Tinder Security Flaw May Lead to Potential Spying


Are you fond of Tinder? Well, you might want to check this out!

Tinder, a mobile dating app where you can find your destiny in just a click! But are you really sure that your safe with the information your posting on your profile? Let’s find out!

There’s this basic security measure that’s missing in this top dating app and could lead to embarrassment. People might see who your potential matches, along with whether you swipe left or right, a security firm has found.

This flaw was discovered by researchers from Checkmarx, a security firm. The company said that it may come from the Tinder’s decision not to use HyperText Transfer Protocol Secure or HTTPS. That is in encrypting photos on its iOS and Android apps.

Websites that uses HTTPS instead of using only HyperText Transfer Protocol or HTTP, encrypt communications between the user’s browsers or app and web server. With the help of this, important information is protected against hackers and eavesdroppers.

It’s alarming because photos that are not encrypted may lead eavesdroppers using the same Wi-Fi connection to see your profile. Also, they might able to see your potential matches and the photos you uploaded. And the worst scenario, hackers may put images and malicious content into the app feed.
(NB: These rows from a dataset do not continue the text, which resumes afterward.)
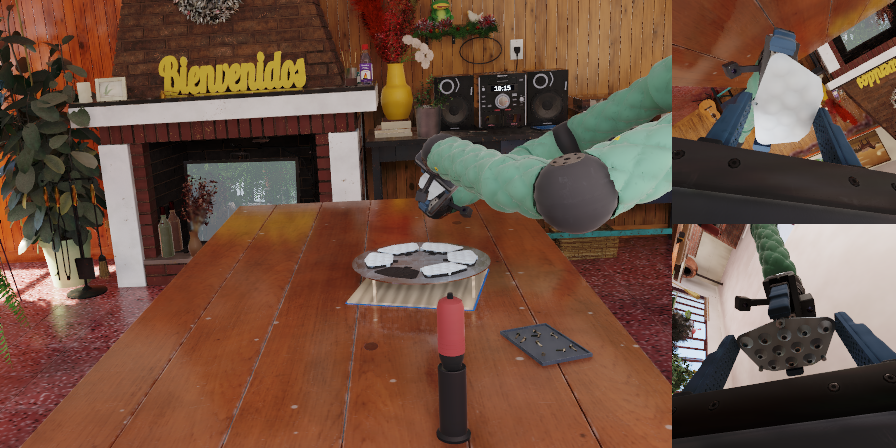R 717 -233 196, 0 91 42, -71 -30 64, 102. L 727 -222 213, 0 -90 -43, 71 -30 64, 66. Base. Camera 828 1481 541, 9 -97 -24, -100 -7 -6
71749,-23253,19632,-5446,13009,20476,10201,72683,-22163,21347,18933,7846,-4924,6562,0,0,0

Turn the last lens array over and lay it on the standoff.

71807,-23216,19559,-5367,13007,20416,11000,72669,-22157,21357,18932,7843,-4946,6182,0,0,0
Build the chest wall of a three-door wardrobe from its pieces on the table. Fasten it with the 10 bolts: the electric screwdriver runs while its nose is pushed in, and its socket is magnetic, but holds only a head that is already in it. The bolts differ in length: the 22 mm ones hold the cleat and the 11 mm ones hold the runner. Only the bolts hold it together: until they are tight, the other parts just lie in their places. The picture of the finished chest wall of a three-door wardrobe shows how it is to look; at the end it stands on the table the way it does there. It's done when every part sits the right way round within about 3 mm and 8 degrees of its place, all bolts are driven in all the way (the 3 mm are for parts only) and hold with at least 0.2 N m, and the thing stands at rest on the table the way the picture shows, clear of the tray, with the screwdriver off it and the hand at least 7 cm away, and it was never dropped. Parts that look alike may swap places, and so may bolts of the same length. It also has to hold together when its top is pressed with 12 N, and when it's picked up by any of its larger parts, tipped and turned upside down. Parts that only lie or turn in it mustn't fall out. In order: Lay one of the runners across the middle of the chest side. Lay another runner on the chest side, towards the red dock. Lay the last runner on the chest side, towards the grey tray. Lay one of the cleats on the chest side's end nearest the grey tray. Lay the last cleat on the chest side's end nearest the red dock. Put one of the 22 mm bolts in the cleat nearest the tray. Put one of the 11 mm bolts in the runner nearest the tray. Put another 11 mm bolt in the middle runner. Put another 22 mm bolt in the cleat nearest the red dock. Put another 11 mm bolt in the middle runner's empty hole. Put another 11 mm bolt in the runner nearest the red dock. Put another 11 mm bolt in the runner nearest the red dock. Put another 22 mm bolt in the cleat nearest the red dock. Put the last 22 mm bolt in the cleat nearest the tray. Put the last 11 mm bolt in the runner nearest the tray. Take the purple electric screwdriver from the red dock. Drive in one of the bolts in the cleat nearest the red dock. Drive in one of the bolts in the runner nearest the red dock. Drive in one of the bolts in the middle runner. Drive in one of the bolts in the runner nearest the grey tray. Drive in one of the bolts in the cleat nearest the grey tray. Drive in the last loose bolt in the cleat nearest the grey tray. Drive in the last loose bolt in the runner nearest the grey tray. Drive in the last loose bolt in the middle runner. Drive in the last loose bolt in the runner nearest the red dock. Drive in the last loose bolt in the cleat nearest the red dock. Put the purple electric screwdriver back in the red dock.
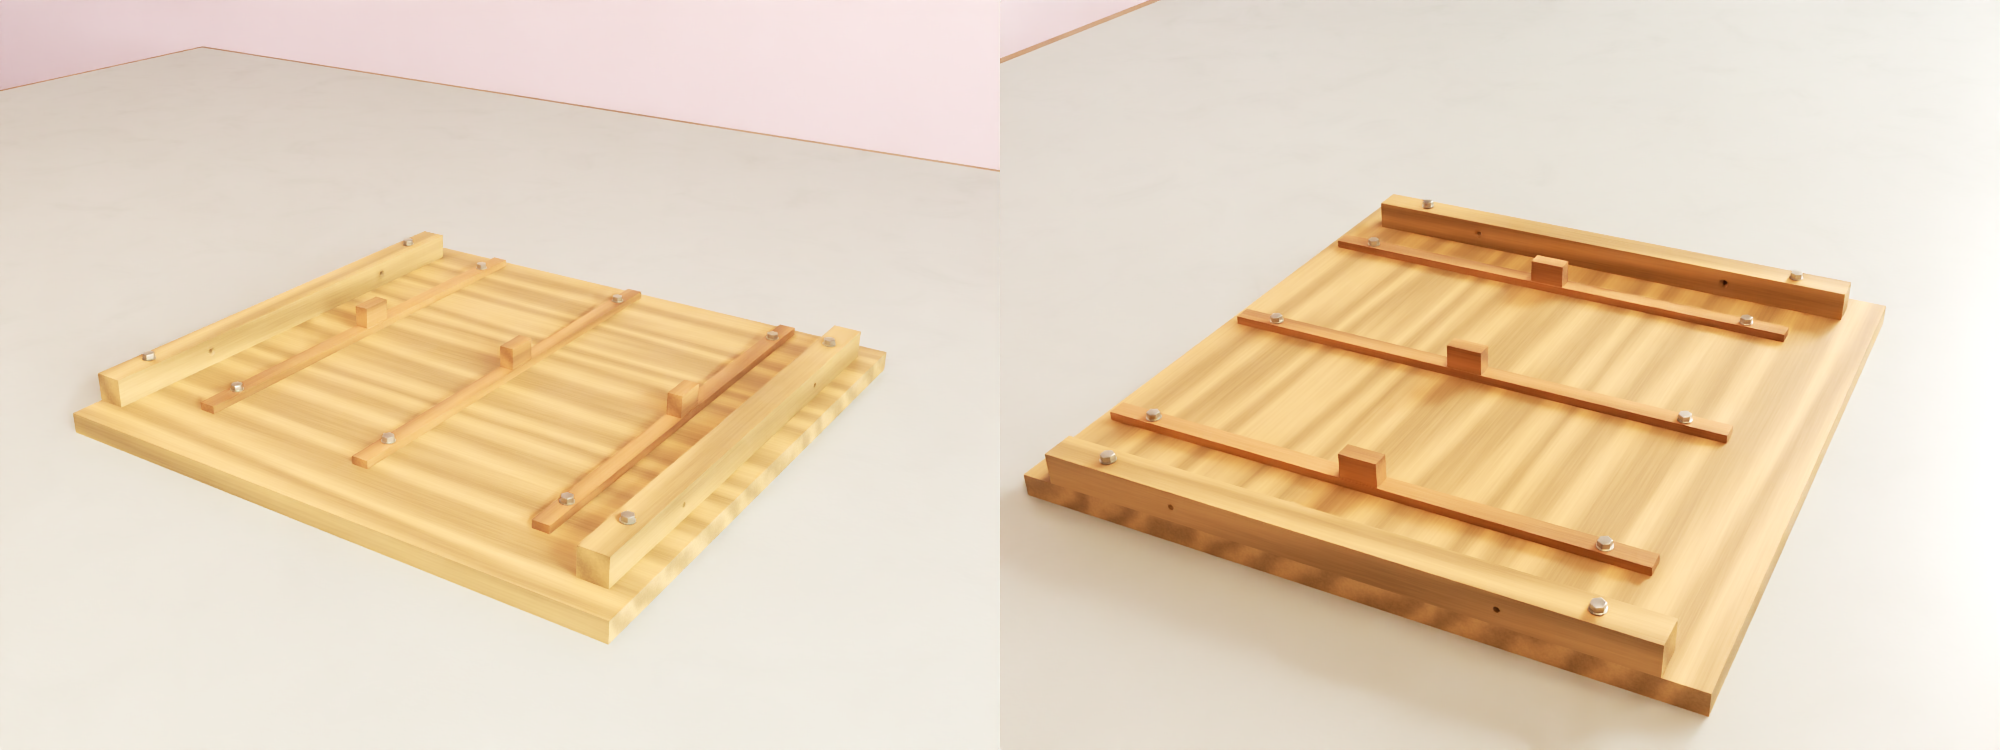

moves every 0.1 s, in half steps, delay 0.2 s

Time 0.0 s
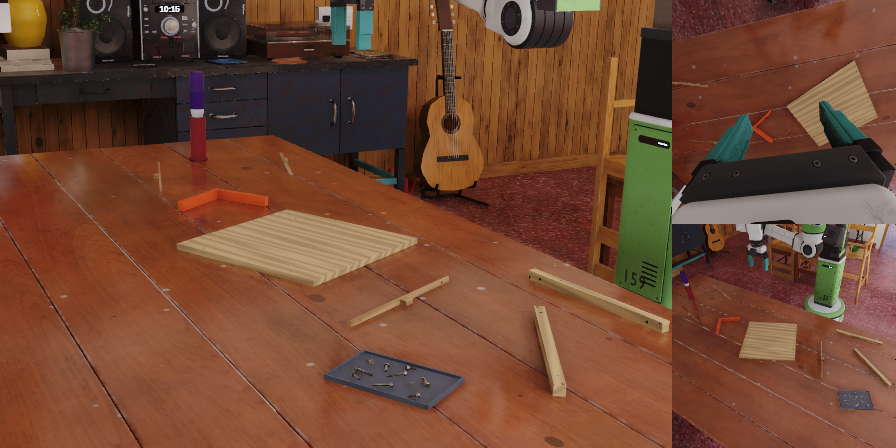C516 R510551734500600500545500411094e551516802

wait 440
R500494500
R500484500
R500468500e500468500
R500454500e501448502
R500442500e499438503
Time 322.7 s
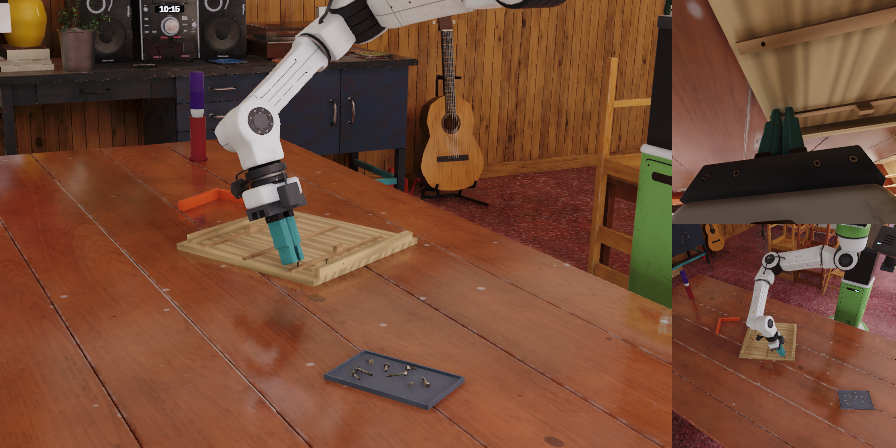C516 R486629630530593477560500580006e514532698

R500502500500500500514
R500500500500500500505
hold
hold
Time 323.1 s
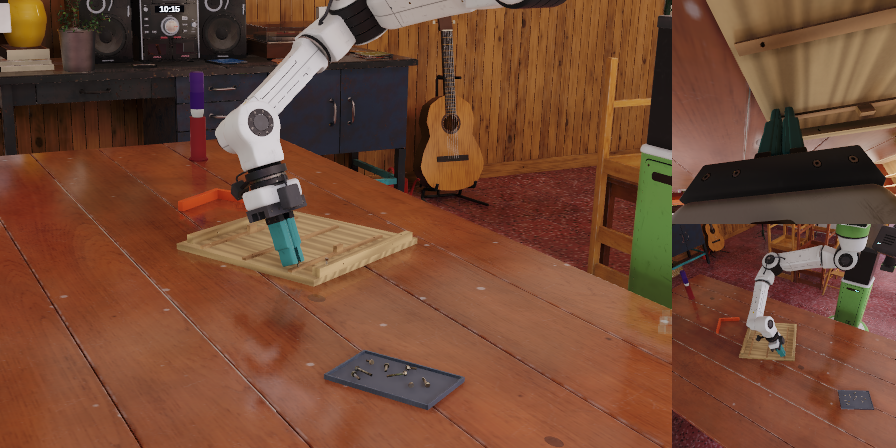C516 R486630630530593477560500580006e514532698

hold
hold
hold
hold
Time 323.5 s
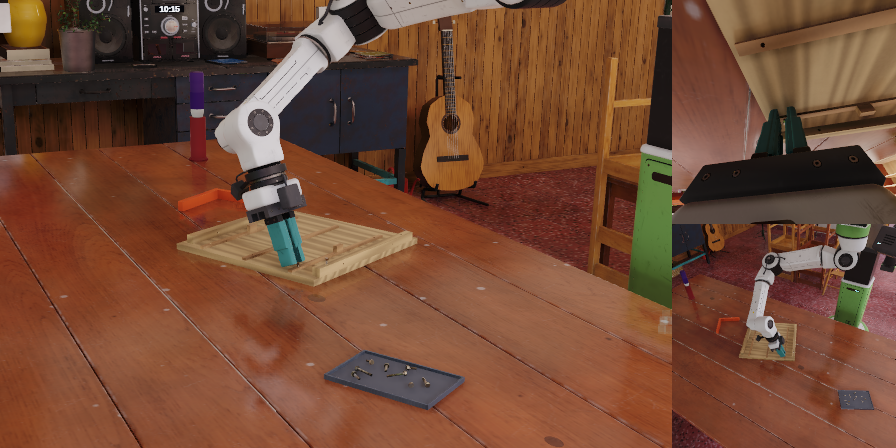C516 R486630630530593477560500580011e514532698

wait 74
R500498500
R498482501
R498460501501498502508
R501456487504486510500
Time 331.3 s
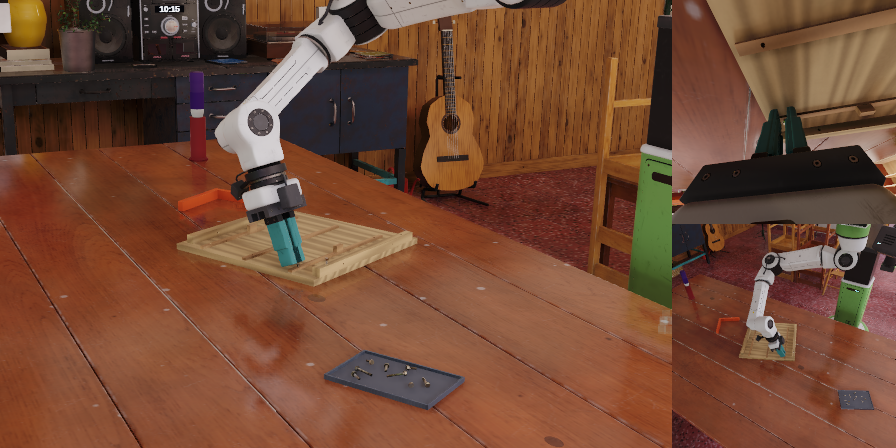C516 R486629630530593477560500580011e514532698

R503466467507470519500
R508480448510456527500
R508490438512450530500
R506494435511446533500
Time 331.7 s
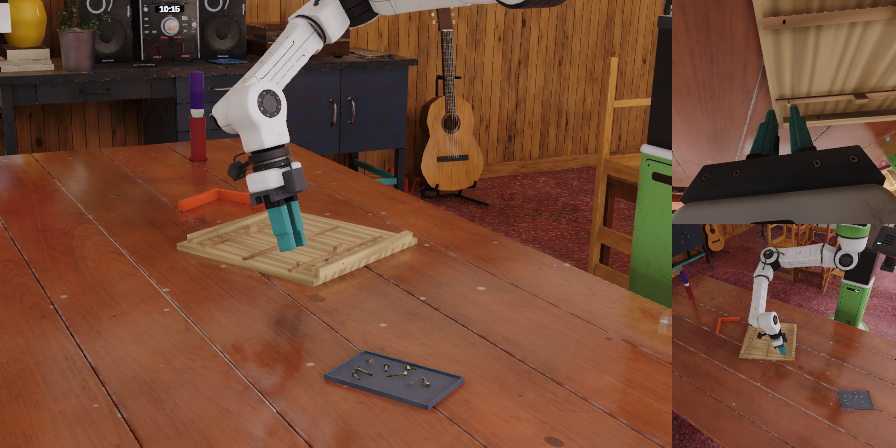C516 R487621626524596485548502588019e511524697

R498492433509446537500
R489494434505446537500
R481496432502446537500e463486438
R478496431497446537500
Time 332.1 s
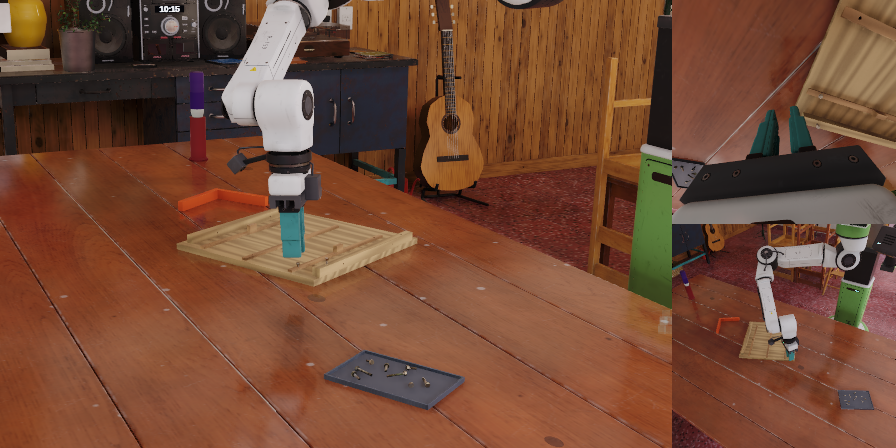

Lacking of encryption may lose sense of privacy whether it is in your house or office. Although passwords and sensitive data are not leaked but this may cause a potential blackmail, researchers said.

A Tinder spokesperson said in an email that they knew about the missing encryption. They added that the photos are publicly available to anyone who uses Tinder. The company said that its desktop and mobile web platforms already encrypt images, and they’re working them in the app.
Erez Yalon, manager of application security research at Checkmarx said that Tinder should fix this problem to prevent potential spying. He already reported the issue to Tinder in mid-November last year.

The security firm created an app called Tinder Drift to demonstrate a potential spying scenario.